La movilización en el sur del país estuvo marcada por momentos de alta tensión. Esta mañana, un importante despliegue de efectivos de la Policía Nacional y fuerzas tácticas (cascos azules) cercó a los manifestantes para impedirles el paso hacia los tramos de enlace del rally.
Los dirigentes gremiales, encabezados por la doctora Rossana González, secretaria general del Sinamed, denunciaron amedrentamiento y hostigamiento policial, señalando que el objetivo del gobierno de Santiago Peña es ocultar la dura realidad de los médicos y la crisis sanitaria.

Las protestas se replicaron en distintos puntos estratégicos del país. En el departamento de Misiones, al personal de blanco se sumó la Organización Campesina de Misiones (OCM) y realizaron cortes intermitentes de la Ruta PY01 en el Cruce Santa María, denunciando el vaciamiento de los hospitales regionales. Similares medidas de fuerza y cortes de ruta se registraron en San Pedro sobre las rutas PY03 y PY08, así como en Alto Paraná, donde los profesionales marcharon hasta las inmediaciones del microcentro de Ciudad del Este protagonizando bloqueos y actos simbólicos de protesta contra Santiago Peña y la ministra de Salud, María Teresa Barán.
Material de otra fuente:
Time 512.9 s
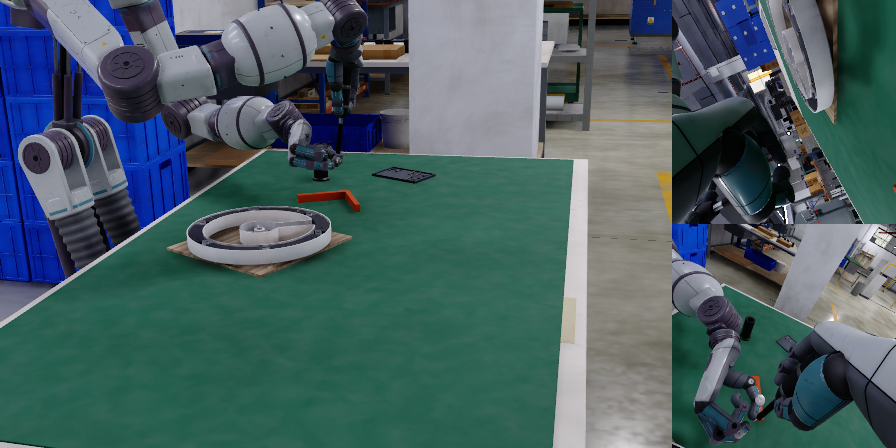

Gobierno de Santiago Peña contra las cuerdas
La crisis también ha tenido fuertes repercusiones en el ámbito legislativo. Varios legisladores, como el senador oficialista Gustavo Leite, criticaron duramente al Gobierno por la falta de interés y el mal manejo de las negociaciones, señalando que los ministros -María Teresa Barán de Salud Pública y Óscar Lovera de Economía- están totalmente desconectados de la dura realidad que se vive en los hospitales.

Mientras el Ministerio de Salud responde con promesas a largo plazo —como crear una carrera sanitaria que tardaría años en aplicarse—, los sindicatos rechazaron estas propuestas. Para los médicos, se trata apenas de “falsas promesas” que solo buscan ganar tiempo, sin resolver el problema más urgente: la falta de medicamentos y sueldos que ya no alcanzan para vivir.
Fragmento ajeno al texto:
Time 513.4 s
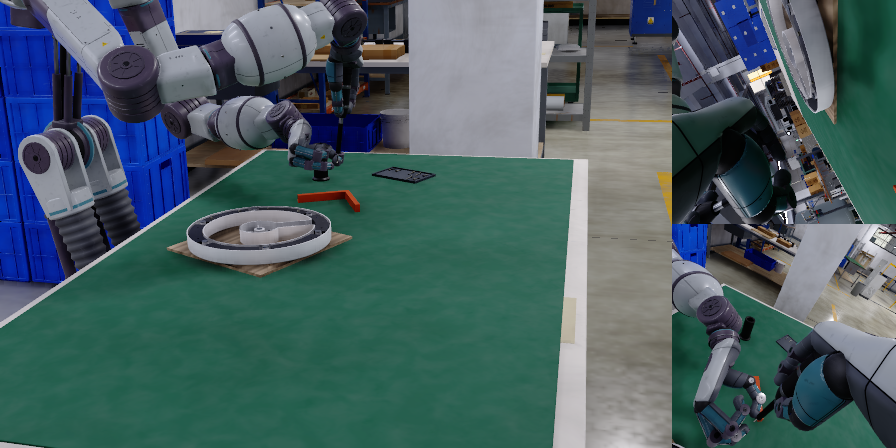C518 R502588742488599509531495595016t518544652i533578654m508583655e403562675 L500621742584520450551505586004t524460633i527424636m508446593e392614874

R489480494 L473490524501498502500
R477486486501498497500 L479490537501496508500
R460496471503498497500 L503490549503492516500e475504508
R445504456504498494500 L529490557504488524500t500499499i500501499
En este quinto día de huelga, el sentimiento predominante en el sector médico es de profunda frustración y abandono estatal. Con las cartas de renuncia redactadas y la advertencia firme de formalizar las dimisiones a primera hora del lunes, el gobierno de Santiago Peña se encuentra ante un inminente colapso histórico de consecuencias irreparables para la vida de miles de ciudadanos paraguayos.